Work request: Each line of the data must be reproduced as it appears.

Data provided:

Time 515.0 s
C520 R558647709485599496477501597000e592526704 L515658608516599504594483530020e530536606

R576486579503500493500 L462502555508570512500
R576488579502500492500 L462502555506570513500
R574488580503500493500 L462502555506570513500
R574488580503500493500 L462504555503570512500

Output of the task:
Time 515.0 s
C520 R558647709485599496477501597000e592526704 L515658608516599504594483530020e530536606

R576486579503500493500 L462502555508570512500
R576488579502500492500 L462502555506570513500
R574488580503500493500 L462502555506570513500
R574488580503500493500 L462504555503570512500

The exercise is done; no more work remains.